The ongoing war in our time and in Aristophanes’

By Tom Palaima

Posted Sep 1, 2012 at 12:01 AM

Updated Sep 27, 2018 at 3:49 AM

On the weekend after Memorial Day, I asked myself some questions and got an answer I did not expect in a place where I did not expect to find it.

I was in Los Angeles as part of the National Endowment for the Humanities and Aquila Theater’s Ancient Greeks/Modern Lives Project that has been sponsoring readings and discussions for nearly a year in locations across the country about ancient Greek drama and literature pertaining to war.

On that Saturday at the Los Angeles Public Library, professor Larry Tritle, a Vietnam veteran and professor of ancient history at Loyola Marymount University, and I talked about the comedies of Aristophanes, the Athenian playwright whose works were performed at public religious festivals throughout one of the longest and most devastating wars in world history, the Peloponnesian War that lasted from 431 to 404 B.C.

We have nothing equivalent to Aristophanes’ plays in our culture.

They blend X-rated sexual and bodily humor with scathing satire of political figures and policies and plots that make Kurt Vonnegut’s works seem plodding and pedestrian.

Aristophanes’ straightforward criticism of the ongoing war, why it started in the first place, what costs it had for the common citizens and soldiers, how political and military leaders and members of the upper class did not share in their suffering, and the wisdom and morality of the way the war was being conducted was presented to audiences made up of 6,000 to 7,000 adult male citizens who were the very soldiers who had fought or were fighting the war and the very leaders who were responsible for how it was being fought.

Aristophanes’ “Acharnians” was produced in 425 B.C., six years into the war.

Athenian hopes for a quick end to the war had been dashed. The city center, packed with refugees called in from the countryside by strategic plan, had become an unsanitary breeding ground for sickness, plague and human misery.

The play is named after the citizens of the town in Athenian territory that was most devastated by regular invasions of the army of the Spartans and their allies. The main character, Dikaiopolis (“Mr. City Justice”), decides to enact a separate truce with the Spartans.

This kind of fantasy and its accompanying political bite are no more outlandish than what we read in fantastic treatments of the human costs of World War II or Vietnam and now Iraq and Afghanistan, like Vonnegut’s “Slaughterhouse-Five,” Joseph Heller’s “Catch-22,” Tim O’Brien’s “Going After Cacciato” and Ben Fountain’s recent “Billy Lynn’s Long Halftime Walk.” These works ask readers who have gotten used to war, consider it the norm or perhaps do not think about it much at all to take a look at its consequences and imagine what their lives might look like if their nation were at peace.

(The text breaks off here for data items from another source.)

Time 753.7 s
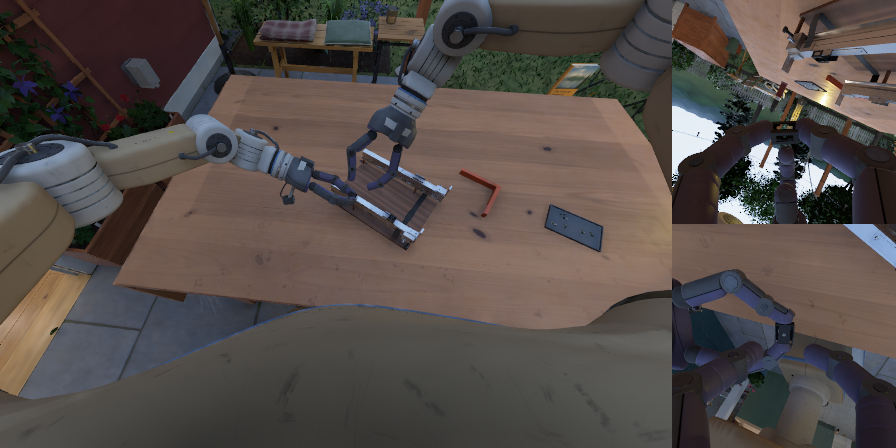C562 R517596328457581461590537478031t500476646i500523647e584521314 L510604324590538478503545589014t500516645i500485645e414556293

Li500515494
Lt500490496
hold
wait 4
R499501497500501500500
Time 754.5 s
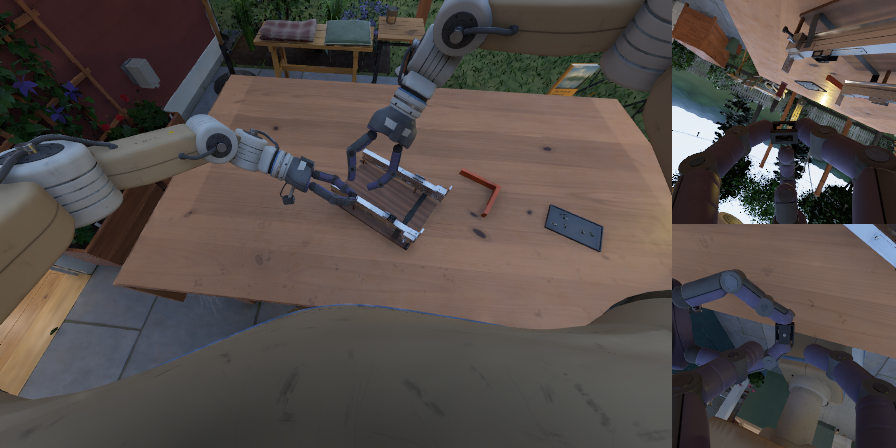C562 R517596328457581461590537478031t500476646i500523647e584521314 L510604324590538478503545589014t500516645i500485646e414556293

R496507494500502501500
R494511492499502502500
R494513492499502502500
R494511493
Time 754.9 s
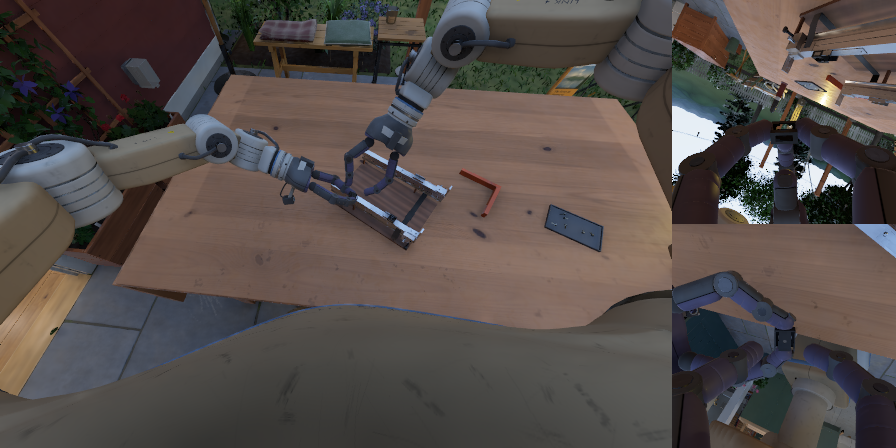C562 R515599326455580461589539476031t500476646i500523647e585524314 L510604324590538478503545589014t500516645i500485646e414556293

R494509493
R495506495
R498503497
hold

On late Sunday morning, the day after the National Endowment for the Humanities-Aquila event, my fiancée and I went to the historic Santa Monica pier, which for over a century has been offering visitors amusements — thrill rides, a carousel, dance halls, portrait artists, musicians, restaurants, fishing spots, bait shops, arcades, an aquarium — and spectacular elevated views along a beautiful sandy shoreline.

Below the pier, spreading out along the beach, as on every Sunday, Veterans for Peace had set up what they call Arlington West, a cemetery of crosses representing soldiers who have died in Afghanistan and Iraq (white for one soldier, red for ten soldiers), laid out as in American military cemeteries.

There are also flag-draped coffins. Mementos, photographs and fresh-cut flowers were placed at some crosses.

When we were there, one lone man, most likely a veteran, very tall and moving with crisp formality, marched up, stood at attention and called out his respects to the fallen soldiers. He then turned and strode away and out of sight.

He went virtually unnoticed by the crowds of people on the pier, distracted as we were by the sounds and sights of the diversions that had brought us to the pier.

I still had Aristophanes’ questions in my mind. Who fights our wars? At what costs to them and to us? For what reasons? Who cares?

As veteran Timothy Kudo put it in a New York Times article (Nov. 8, 2011) about his experiences in our current wars: “It’s not the sights, sounds, adrenaline and carnage of war that linger (for veterans). “It’s the morality. … I thought my war was over, but it followed me back.”

That lone veteran on the Santa Monica Beach gave me the same answer.